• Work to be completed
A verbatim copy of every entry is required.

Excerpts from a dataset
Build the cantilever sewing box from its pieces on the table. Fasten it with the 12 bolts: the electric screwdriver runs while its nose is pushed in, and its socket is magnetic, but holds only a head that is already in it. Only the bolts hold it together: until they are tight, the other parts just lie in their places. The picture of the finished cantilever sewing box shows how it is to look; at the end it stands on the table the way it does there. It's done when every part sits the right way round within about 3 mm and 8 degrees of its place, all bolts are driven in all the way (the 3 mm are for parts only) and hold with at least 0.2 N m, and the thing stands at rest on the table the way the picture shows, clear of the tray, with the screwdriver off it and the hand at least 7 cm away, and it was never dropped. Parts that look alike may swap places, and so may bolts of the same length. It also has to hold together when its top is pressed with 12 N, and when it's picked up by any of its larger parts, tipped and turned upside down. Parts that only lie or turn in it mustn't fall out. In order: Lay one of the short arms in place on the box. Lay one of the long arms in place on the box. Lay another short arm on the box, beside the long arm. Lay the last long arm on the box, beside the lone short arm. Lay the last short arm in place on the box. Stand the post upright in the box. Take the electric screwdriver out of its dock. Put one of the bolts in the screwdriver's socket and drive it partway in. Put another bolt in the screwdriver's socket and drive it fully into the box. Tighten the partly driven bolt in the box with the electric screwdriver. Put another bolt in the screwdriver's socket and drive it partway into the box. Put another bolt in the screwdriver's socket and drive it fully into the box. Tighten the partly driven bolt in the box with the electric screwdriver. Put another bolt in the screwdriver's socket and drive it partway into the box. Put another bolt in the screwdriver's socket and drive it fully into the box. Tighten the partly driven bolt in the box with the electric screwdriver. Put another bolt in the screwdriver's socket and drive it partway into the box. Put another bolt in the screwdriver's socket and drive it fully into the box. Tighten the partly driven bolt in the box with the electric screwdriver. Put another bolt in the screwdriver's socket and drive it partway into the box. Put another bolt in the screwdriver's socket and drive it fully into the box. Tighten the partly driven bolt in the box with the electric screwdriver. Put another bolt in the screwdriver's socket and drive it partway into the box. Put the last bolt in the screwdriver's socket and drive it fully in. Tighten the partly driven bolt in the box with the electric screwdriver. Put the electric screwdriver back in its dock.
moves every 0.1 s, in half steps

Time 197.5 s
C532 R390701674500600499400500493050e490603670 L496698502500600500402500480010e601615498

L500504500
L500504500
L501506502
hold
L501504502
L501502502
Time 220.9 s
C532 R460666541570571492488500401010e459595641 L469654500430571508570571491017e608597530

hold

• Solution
Build the cantilever sewing box from its pieces on the table. Fasten it with the 12 bolts: the electric screwdriver runs while its nose is pushed in, and its socket is magnetic, but holds only a head that is already in it. Only the bolts hold it together: until they are tight, the other parts just lie in their places. The picture of the finished cantilever sewing box shows how it is to look; at the end it stands on the table the way it does there. It's done when every part sits the right way round within about 3 mm and 8 degrees of its place, all bolts are driven in all the way (the 3 mm are for parts only) and hold with at least 0.2 N m, and the thing stands at rest on the table the way the picture shows, clear of the tray, with the screwdriver off it and the hand at least 7 cm away, and it was never dropped. Parts that look alike may swap places, and so may bolts of the same length. It also has to hold together when its top is pressed with 12 N, and when it's picked up by any of its larger parts, tipped and turned upside down. Parts that only lie or turn in it mustn't fall out. In order: Lay one of the short arms in place on the box. Lay one of the long arms in place on the box. Lay another short arm on the box, beside the long arm. Lay the last long arm on the box, beside the lone short arm. Lay the last short arm in place on the box. Stand the post upright in the box. Take the electric screwdriver out of its dock. Put one of the bolts in the screwdriver's socket and drive it partway in. Put another bolt in the screwdriver's socket and drive it fully into the box. Tighten the partly driven bolt in the box with the electric screwdriver. Put another bolt in the screwdriver's socket and drive it partway into the box. Put another bolt in the screwdriver's socket and drive it fully into the box. Tighten the partly driven bolt in the box with the electric screwdriver. Put another bolt in the screwdriver's socket and drive it partway into the box. Put another bolt in the screwdriver's socket and drive it fully into the box. Tighten the partly driven bolt in the box with the electric screwdriver. Put another bolt in the screwdriver's socket and drive it partway into the box. Put another bolt in the screwdriver's socket and drive it fully into the box. Tighten the partly driven bolt in the box with the electric screwdriver. Put another bolt in the screwdriver's socket and drive it partway into the box. Put another bolt in the screwdriver's socket and drive it fully into the box. Tighten the partly driven bolt in the box with the electric screwdriver. Put another bolt in the screwdriver's socket and drive it partway into the box. Put the last bolt in the screwdriver's socket and drive it fully in. Tighten the partly driven bolt in the box with the electric screwdriver. Put the electric screwdriver back in its dock.
moves every 0.1 s, in half steps

Time 197.5 s
C532 R390701674500600499400500493050e490603670 L496698502500600500402500480010e601615498

L500504500
L500504500
L501506502
hold
L501504502
L501502502
Time 220.9 s
C532 R460666541570571492488500401010e459595641 L469654500430571508570571491017e608597530

hold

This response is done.